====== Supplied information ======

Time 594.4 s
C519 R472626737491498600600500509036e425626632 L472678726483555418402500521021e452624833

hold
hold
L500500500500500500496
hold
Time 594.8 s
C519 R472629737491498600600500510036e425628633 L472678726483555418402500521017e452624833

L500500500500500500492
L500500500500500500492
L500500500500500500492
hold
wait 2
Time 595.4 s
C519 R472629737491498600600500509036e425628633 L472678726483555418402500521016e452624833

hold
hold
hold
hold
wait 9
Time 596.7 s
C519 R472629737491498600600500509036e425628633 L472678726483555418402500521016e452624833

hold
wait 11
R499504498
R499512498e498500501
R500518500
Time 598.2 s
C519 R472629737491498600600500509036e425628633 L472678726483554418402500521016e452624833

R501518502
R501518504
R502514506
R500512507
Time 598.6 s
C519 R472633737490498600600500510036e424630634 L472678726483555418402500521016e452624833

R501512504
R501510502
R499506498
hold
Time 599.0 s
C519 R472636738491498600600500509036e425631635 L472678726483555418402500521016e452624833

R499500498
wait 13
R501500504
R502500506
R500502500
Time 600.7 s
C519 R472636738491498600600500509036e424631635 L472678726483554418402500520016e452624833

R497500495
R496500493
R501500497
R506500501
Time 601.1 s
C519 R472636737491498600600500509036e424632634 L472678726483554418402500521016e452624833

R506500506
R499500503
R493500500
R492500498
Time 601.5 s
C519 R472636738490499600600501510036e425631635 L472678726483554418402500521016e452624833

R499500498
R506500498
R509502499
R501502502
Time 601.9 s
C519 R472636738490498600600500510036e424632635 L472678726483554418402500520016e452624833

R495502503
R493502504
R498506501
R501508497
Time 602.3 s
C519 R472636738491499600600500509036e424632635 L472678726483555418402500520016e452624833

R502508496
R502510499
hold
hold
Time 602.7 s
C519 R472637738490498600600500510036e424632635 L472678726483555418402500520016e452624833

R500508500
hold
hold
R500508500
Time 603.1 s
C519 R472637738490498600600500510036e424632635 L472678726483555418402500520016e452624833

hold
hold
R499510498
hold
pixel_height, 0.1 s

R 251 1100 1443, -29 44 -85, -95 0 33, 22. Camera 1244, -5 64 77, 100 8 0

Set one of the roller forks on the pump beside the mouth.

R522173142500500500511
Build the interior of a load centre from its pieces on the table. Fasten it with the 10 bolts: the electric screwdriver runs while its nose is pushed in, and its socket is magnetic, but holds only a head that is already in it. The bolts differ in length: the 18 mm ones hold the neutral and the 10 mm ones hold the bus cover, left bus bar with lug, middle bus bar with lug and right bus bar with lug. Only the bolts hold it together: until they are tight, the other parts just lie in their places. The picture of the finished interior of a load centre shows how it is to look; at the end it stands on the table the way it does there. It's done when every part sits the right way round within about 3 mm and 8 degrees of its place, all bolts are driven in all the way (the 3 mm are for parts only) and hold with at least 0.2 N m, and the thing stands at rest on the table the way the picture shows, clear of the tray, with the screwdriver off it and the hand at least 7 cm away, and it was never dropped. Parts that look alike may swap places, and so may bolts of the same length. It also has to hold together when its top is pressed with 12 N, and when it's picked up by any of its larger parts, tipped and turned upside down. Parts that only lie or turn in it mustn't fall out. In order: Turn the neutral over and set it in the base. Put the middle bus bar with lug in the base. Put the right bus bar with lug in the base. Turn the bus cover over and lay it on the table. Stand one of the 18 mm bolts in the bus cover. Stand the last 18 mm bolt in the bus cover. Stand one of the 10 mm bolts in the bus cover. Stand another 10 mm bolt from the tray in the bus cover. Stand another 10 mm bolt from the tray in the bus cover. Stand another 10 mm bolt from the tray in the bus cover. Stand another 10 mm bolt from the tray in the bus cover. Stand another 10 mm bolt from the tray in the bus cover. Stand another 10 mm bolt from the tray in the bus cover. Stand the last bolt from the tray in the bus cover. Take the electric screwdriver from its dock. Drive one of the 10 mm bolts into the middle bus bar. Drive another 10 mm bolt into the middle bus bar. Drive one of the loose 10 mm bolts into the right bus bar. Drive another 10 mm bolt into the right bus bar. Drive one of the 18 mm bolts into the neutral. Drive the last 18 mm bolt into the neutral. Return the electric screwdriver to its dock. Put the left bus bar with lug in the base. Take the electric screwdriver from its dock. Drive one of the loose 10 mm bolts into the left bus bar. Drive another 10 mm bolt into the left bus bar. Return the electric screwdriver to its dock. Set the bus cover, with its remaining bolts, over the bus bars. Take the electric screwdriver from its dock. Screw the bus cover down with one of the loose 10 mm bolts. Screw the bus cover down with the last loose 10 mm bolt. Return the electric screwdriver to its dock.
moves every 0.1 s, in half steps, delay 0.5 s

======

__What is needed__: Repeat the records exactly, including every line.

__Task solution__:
Time 594.4 s
C519 R472626737491498600600500509036e425626632 L472678726483555418402500521021e452624833

hold
hold
L500500500500500500496
hold
Time 594.8 s
C519 R472629737491498600600500510036e425628633 L472678726483555418402500521017e452624833

L500500500500500500492
L500500500500500500492
L500500500500500500492
hold
wait 2
Time 595.4 s
C519 R472629737491498600600500509036e425628633 L472678726483555418402500521016e452624833

hold
hold
hold
hold
wait 9
Time 596.7 s
C519 R472629737491498600600500509036e425628633 L472678726483555418402500521016e452624833

hold
wait 11
R499504498
R499512498e498500501
R500518500
Time 598.2 s
C519 R472629737491498600600500509036e425628633 L472678726483554418402500521016e452624833

R501518502
R501518504
R502514506
R500512507
Time 598.6 s
C519 R472633737490498600600500510036e424630634 L472678726483555418402500521016e452624833

R501512504
R501510502
R499506498
hold
Time 599.0 s
C519 R472636738491498600600500509036e425631635 L472678726483555418402500521016e452624833

R499500498
wait 13
R501500504
R502500506
R500502500
Time 600.7 s
C519 R472636738491498600600500509036e424631635 L472678726483554418402500520016e452624833

R497500495
R496500493
R501500497
R506500501
Time 601.1 s
C519 R472636737491498600600500509036e424632634 L472678726483554418402500521016e452624833

R506500506
R499500503
R493500500
R492500498
Time 601.5 s
C519 R472636738490499600600501510036e425631635 L472678726483554418402500521016e452624833

R499500498
R506500498
R509502499
R501502502
Time 601.9 s
C519 R472636738490498600600500510036e424632635 L472678726483554418402500520016e452624833

R495502503
R493502504
R498506501
R501508497
Time 602.3 s
C519 R472636738491499600600500509036e424632635 L472678726483555418402500520016e452624833

R502508496
R502510499
hold
hold
Time 602.7 s
C519 R472637738490498600600500510036e424632635 L472678726483555418402500520016e452624833

R500508500
hold
hold
R500508500
Time 603.1 s
C519 R472637738490498600600500510036e424632635 L472678726483555418402500520016e452624833

hold
hold
R499510498
hold
pixel_height, 0.1 s

R 251 1100 1443, -29 44 -85, -95 0 33, 22. Camera 1244, -5 64 77, 100 8 0

Set one of the roller forks on the pump beside the mouth.

R522173142500500500511
Build the interior of a load centre from its pieces on the table. Fasten it with the 10 bolts: the electric screwdriver runs while its nose is pushed in, and its socket is magnetic, but holds only a head that is already in it. The bolts differ in length: the 18 mm ones hold the neutral and the 10 mm ones hold the bus cover, left bus bar with lug, middle bus bar with lug and right bus bar with lug. Only the bolts hold it together: until they are tight, the other parts just lie in their places. The picture of the finished interior of a load centre shows how it is to look; at the end it stands on the table the way it does there. It's done when every part sits the right way round within about 3 mm and 8 degrees of its place, all bolts are driven in all the way (the 3 mm are for parts only) and hold with at least 0.2 N m, and the thing stands at rest on the table the way the picture shows, clear of the tray, with the screwdriver off it and the hand at least 7 cm away, and it was never dropped. Parts that look alike may swap places, and so may bolts of the same length. It also has to hold together when its top is pressed with 12 N, and when it's picked up by any of its larger parts, tipped and turned upside down. Parts that only lie or turn in it mustn't fall out. In order: Turn the neutral over and set it in the base. Put the middle bus bar with lug in the base. Put the right bus bar with lug in the base. Turn the bus cover over and lay it on the table. Stand one of the 18 mm bolts in the bus cover. Stand the last 18 mm bolt in the bus cover. Stand one of the 10 mm bolts in the bus cover. Stand another 10 mm bolt from the tray in the bus cover. Stand another 10 mm bolt from the tray in the bus cover. Stand another 10 mm bolt from the tray in the bus cover. Stand another 10 mm bolt from the tray in the bus cover. Stand another 10 mm bolt from the tray in the bus cover. Stand another 10 mm bolt from the tray in the bus cover. Stand the last bolt from the tray in the bus cover. Take the electric screwdriver from its dock. Drive one of the 10 mm bolts into the middle bus bar. Drive another 10 mm bolt into the middle bus bar. Drive one of the loose 10 mm bolts into the right bus bar. Drive another 10 mm bolt into the right bus bar. Drive one of the 18 mm bolts into the neutral. Drive the last 18 mm bolt into the neutral. Return the electric screwdriver to its dock. Put the left bus bar with lug in the base. Take the electric screwdriver from its dock. Drive one of the loose 10 mm bolts into the left bus bar. Drive another 10 mm bolt into the left bus bar. Return the electric screwdriver to its dock. Set the bus cover, with its remaining bolts, over the bus bars. Take the electric screwdriver from its dock. Screw the bus cover down with one of the loose 10 mm bolts. Screw the bus cover down with the last loose 10 mm bolt. Return the electric screwdriver to its dock.
moves every 0.1 s, in half steps, delay 0.5 s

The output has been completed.